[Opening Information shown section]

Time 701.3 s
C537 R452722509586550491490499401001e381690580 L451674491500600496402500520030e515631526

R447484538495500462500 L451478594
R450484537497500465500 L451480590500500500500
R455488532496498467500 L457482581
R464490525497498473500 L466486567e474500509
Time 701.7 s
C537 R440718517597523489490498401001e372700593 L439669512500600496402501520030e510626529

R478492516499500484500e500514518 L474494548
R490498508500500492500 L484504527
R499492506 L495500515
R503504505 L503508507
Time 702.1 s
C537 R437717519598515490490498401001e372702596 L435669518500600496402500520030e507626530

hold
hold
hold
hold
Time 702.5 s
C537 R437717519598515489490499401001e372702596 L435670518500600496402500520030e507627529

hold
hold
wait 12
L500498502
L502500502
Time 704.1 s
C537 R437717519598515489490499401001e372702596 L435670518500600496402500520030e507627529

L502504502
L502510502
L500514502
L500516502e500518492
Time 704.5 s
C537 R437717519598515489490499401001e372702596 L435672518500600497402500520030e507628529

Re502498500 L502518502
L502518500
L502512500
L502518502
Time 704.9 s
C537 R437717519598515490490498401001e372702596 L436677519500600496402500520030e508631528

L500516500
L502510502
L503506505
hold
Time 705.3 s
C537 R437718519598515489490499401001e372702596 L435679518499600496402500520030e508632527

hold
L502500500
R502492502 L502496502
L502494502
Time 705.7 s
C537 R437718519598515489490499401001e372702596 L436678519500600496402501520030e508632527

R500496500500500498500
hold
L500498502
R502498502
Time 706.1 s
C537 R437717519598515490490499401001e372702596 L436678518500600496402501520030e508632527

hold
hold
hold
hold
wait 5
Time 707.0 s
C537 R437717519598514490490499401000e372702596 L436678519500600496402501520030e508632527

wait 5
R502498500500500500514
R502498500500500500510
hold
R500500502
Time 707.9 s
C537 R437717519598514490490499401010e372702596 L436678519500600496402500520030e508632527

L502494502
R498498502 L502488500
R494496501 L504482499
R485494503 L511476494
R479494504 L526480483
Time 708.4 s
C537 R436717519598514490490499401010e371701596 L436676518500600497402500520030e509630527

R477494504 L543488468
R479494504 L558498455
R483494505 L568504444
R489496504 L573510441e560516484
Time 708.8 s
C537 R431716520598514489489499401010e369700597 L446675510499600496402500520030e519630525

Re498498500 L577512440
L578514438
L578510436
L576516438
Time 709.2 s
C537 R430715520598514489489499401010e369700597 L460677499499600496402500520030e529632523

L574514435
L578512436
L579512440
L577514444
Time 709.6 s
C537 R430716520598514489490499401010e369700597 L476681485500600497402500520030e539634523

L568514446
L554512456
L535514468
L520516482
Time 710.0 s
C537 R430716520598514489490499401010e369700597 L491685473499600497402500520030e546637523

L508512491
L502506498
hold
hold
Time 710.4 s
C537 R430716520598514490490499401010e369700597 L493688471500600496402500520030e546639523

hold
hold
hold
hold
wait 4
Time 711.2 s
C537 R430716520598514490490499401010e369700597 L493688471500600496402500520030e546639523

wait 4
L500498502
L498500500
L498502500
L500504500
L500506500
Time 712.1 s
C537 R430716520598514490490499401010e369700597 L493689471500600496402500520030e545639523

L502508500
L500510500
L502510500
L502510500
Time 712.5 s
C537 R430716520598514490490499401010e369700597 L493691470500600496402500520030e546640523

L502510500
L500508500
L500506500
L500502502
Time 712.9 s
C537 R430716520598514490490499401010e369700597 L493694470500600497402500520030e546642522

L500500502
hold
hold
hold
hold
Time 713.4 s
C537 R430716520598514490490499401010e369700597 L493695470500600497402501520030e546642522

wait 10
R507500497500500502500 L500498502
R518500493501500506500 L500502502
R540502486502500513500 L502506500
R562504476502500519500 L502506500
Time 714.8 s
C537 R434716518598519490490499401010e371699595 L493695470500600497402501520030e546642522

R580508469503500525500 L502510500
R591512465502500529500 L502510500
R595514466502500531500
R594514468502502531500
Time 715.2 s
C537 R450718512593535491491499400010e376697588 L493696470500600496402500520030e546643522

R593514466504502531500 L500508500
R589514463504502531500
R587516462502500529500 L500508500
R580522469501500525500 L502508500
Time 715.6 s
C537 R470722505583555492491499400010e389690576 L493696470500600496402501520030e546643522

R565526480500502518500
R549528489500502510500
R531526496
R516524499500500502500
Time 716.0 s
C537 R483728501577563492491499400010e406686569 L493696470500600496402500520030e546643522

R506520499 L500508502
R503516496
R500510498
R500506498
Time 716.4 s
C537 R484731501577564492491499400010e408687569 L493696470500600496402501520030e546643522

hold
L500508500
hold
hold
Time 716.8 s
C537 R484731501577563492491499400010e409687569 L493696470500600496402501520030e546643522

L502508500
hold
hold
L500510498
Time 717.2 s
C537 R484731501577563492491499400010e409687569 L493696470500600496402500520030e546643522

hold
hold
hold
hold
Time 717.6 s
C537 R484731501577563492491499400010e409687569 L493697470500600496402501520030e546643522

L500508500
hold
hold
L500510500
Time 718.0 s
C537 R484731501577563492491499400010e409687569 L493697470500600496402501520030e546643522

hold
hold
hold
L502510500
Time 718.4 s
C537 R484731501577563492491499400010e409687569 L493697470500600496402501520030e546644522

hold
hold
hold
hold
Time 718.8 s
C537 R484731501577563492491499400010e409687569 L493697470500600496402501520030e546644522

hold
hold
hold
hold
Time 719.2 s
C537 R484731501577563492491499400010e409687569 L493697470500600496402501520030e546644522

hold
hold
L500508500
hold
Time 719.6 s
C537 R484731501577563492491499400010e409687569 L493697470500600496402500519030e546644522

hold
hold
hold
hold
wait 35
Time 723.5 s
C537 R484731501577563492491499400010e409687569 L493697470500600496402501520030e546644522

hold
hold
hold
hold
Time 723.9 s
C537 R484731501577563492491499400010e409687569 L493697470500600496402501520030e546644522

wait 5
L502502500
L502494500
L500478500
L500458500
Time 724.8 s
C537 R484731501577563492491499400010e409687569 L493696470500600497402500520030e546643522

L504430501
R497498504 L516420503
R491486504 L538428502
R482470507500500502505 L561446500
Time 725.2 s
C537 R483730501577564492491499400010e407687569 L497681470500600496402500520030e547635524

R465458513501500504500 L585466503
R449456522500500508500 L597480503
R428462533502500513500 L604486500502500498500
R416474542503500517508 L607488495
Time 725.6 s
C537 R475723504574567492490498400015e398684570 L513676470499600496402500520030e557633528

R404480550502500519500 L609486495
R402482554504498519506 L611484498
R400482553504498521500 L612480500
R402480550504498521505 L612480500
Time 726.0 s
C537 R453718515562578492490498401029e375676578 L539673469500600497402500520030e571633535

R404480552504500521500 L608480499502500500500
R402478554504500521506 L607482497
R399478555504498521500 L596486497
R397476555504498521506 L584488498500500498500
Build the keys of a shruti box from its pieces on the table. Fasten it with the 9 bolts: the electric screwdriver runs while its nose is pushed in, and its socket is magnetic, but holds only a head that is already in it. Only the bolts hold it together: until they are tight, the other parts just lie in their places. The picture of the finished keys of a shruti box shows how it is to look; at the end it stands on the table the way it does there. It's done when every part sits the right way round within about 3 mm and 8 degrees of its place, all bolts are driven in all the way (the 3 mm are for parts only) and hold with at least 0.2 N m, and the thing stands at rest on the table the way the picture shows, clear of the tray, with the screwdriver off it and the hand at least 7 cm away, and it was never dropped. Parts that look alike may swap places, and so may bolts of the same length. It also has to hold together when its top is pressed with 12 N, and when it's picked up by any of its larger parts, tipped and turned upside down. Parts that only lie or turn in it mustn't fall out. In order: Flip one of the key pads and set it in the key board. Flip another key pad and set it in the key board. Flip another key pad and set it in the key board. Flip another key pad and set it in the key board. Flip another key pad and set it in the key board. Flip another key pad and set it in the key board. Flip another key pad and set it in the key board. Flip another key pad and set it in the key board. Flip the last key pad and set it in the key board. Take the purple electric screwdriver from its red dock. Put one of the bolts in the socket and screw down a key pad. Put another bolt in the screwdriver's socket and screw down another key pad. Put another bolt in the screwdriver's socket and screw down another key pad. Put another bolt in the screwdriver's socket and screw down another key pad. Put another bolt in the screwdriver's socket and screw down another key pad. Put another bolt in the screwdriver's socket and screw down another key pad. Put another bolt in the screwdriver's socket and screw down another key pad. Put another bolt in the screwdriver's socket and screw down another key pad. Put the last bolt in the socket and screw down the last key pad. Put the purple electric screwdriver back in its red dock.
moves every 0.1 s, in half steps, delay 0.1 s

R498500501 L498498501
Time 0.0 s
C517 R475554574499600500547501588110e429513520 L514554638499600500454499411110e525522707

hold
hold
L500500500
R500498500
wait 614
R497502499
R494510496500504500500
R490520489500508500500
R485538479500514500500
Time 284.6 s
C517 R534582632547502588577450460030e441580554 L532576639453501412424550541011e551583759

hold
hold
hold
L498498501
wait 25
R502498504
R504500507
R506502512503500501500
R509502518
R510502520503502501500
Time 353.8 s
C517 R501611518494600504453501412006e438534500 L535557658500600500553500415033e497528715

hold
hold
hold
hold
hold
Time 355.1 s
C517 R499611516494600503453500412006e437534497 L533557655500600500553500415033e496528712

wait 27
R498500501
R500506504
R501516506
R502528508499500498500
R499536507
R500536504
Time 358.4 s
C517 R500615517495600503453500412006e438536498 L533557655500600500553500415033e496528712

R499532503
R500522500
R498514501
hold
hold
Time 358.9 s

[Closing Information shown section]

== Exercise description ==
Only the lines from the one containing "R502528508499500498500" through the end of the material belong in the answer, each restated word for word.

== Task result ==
R502528508499500498500
R499536507
R500536504
Time 358.4 s
C517 R500615517495600503453500412006e438536498 L533557655500600500553500415033e496528712

R499532503
R500522500
R498514501
hold
hold
Time 358.9 s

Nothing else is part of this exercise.